Limit theorems for iterated random functions by regenerative methods

Let (X,d) be a complete separable metric space and (Fn)n⩾0 a sequence of i.i.d. random functions from X to X which are uniform Lipschitz, that is, Ln=supx≠y d(Fn(x),Fn(y))/d(x,y)<∞ a.s. Providing the mean contraction assumption E log+ L1<0 and E log+ d(F1(x0),x0)<∞ for some x0∈X, it was proved by Elton (Stochast. Proc. Appl. 34 (1990) 39–47) that the forward iterations Mnx=Fn∘⋯∘F1(x), n⩾0, converge weakly to a unique stationary distribution π for each x∈X. The associated backward iterations M̂nx=F1∘⋯∘Fn(x) are a.s. convergent to a random variable M̂∞ which does not depend on x and has distribution π. Based on the inequality d(M̂n+mx,M̂nx)⩽exp(∑k=1n log Lk)d(Fn+1∘⋯∘Fn+m(x),x) for all n,m⩾0 and the observation that (∑k=1n log Lk)n⩾0 forms an ordinary random walk with negative drift, we will provide new estimates for d(M̂∞,M̂nx) and d(Mnx,Mny), x,y∈X, under polynomial as well as exponential moment conditions on log(1+L1) and log(1+d(F1(x0),x0)).

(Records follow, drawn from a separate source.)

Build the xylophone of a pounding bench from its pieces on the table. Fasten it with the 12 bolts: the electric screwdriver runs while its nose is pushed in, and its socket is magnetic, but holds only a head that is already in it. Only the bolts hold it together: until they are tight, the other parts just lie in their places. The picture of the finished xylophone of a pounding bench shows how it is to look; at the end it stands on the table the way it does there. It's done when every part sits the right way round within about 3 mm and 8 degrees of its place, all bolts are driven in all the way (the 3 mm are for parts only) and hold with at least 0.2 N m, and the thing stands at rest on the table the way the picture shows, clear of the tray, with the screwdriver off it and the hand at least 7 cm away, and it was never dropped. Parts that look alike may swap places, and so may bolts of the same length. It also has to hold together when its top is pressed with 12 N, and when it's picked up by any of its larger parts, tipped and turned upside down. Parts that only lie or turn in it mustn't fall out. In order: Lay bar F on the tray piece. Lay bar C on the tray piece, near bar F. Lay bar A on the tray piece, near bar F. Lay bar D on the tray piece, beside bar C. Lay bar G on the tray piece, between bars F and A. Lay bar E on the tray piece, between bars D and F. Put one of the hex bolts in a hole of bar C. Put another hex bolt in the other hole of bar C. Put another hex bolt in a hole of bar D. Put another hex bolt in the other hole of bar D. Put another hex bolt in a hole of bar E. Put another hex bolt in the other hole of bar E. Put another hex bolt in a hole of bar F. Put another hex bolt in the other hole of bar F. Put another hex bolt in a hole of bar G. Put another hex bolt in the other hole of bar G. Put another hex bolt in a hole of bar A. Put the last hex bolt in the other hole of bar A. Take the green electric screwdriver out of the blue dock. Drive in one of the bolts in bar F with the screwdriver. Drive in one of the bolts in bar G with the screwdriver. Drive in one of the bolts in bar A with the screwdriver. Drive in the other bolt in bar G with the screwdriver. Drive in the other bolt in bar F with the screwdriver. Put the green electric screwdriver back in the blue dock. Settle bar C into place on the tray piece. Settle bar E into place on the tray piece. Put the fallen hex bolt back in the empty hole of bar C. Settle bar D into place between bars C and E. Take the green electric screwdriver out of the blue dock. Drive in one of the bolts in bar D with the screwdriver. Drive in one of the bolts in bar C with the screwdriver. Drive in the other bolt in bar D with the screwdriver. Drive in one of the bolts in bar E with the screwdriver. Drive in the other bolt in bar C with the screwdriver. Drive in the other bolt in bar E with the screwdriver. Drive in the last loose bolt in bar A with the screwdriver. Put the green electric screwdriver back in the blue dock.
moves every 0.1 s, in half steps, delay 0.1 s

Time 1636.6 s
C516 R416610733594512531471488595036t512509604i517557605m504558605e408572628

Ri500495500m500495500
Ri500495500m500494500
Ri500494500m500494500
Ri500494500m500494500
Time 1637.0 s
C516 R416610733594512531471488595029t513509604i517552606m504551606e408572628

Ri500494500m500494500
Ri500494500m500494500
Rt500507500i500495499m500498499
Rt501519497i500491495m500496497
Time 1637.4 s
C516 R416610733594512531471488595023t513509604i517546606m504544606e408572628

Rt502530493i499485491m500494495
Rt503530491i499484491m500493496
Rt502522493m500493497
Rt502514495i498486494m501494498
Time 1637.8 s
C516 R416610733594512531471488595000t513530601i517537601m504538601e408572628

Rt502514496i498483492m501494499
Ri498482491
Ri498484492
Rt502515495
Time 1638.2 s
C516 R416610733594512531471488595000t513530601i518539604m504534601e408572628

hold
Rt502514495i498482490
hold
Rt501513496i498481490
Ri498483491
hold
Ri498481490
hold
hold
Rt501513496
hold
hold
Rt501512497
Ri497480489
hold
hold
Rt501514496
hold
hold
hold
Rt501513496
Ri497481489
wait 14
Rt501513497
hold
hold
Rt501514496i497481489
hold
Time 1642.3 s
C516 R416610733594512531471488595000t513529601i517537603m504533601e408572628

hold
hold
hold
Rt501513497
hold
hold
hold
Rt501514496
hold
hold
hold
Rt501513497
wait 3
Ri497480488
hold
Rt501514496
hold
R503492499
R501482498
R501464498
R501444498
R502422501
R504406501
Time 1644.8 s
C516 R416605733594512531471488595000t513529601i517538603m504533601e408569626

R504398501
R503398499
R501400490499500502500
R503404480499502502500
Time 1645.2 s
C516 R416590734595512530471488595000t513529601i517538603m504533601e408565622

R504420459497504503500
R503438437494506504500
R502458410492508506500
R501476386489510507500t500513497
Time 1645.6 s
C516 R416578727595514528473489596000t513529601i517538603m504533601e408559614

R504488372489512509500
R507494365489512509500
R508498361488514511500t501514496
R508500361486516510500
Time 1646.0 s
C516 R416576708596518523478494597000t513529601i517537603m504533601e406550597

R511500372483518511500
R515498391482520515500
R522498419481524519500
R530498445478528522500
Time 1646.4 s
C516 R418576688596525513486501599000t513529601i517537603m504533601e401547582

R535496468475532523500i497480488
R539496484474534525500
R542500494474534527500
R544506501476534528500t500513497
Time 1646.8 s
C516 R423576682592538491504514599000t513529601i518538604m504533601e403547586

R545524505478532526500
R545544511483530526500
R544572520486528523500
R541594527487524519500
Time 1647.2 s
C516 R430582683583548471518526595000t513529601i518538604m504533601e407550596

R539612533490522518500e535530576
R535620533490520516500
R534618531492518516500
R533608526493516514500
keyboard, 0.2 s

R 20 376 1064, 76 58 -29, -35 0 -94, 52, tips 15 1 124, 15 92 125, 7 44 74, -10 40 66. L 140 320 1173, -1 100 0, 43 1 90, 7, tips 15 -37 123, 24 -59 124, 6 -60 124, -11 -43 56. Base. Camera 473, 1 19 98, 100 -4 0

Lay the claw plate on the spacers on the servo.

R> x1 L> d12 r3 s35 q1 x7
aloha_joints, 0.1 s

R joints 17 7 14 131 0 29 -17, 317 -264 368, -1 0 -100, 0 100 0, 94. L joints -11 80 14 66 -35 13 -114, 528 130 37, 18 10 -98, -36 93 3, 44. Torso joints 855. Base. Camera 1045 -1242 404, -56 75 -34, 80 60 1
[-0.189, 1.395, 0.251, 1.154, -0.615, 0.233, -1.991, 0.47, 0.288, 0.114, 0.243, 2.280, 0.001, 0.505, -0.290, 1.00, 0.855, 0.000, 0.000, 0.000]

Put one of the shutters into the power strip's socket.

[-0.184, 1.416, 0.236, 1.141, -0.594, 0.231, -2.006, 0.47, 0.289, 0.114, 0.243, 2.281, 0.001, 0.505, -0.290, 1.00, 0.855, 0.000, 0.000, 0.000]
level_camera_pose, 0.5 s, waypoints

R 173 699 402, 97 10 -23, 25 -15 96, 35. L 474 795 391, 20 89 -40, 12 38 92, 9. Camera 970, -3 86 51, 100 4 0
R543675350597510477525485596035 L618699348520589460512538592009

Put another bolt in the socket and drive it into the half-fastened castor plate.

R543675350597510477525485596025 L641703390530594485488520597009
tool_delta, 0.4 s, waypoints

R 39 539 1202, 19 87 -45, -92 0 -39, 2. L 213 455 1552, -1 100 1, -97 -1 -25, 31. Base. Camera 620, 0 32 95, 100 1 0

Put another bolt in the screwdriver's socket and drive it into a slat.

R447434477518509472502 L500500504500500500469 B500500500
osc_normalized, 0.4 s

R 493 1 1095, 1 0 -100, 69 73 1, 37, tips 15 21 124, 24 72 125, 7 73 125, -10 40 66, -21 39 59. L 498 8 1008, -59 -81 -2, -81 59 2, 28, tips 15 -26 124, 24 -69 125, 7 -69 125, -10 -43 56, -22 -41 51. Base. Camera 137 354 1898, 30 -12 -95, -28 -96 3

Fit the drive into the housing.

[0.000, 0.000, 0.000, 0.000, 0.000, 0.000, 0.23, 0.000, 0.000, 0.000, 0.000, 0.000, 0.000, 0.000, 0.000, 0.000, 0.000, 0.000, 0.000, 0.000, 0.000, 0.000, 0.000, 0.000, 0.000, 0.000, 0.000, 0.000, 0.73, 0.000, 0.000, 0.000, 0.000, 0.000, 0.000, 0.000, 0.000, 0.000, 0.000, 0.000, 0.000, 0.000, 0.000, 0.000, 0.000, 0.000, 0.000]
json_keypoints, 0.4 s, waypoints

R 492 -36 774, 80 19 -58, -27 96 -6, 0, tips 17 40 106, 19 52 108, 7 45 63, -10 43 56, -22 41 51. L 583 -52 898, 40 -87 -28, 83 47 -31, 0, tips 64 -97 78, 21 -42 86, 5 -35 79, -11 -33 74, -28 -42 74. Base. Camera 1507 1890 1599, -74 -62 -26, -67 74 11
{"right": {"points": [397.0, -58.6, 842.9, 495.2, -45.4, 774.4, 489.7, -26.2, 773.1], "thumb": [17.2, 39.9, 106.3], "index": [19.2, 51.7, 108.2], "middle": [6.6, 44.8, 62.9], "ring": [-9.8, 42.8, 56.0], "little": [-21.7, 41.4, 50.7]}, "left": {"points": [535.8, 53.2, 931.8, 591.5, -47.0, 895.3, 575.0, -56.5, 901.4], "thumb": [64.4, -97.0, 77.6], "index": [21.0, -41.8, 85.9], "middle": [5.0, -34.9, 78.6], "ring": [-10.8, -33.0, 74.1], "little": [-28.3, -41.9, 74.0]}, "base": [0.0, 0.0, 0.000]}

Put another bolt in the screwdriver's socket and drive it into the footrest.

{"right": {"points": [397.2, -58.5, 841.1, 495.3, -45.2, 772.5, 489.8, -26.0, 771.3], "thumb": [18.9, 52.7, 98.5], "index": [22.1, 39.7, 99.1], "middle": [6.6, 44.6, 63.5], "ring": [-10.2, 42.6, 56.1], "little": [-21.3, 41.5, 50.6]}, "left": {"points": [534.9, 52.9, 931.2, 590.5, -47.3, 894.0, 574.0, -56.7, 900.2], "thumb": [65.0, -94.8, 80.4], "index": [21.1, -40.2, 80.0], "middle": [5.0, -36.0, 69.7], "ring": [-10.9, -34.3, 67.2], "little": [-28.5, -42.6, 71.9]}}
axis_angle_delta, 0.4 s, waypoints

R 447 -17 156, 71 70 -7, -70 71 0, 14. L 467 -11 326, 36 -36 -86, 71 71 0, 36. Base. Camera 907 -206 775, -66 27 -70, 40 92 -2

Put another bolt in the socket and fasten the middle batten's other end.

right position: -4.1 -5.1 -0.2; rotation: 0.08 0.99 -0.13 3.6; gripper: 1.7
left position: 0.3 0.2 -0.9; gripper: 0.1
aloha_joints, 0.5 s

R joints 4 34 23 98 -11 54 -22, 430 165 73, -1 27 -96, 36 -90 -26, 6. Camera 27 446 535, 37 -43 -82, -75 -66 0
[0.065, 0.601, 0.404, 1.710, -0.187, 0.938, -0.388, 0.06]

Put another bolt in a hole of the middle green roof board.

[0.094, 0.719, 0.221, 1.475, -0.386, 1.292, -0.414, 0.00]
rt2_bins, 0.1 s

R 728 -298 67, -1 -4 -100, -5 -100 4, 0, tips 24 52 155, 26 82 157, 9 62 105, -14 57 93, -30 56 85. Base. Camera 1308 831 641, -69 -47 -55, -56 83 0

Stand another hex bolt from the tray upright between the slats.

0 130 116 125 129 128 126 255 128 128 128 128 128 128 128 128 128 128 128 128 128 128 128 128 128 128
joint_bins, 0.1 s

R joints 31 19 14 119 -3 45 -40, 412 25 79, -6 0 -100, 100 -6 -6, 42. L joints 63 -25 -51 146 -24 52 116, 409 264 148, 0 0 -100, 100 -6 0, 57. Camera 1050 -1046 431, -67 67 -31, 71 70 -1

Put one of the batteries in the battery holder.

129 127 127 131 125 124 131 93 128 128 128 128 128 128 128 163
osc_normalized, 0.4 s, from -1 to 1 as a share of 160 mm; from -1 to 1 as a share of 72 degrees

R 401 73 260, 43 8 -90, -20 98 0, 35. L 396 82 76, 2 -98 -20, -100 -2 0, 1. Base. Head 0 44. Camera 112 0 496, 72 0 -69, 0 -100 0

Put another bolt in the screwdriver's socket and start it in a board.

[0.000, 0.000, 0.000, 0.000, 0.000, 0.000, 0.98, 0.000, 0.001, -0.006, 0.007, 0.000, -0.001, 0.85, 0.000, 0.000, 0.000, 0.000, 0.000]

It will particularly be shown, that the decrease of the Prokhorov distance between Pn(x,·) and π to 0 is of polynomial, respectively exponential rate under these conditions where Pn denotes the n-step transition kernel of the Markov chain of forward iterations. The exponential rate was recently proved by Diaconis and Freedman (SIAM Rev. 41 (1999) 45–76) using different methods.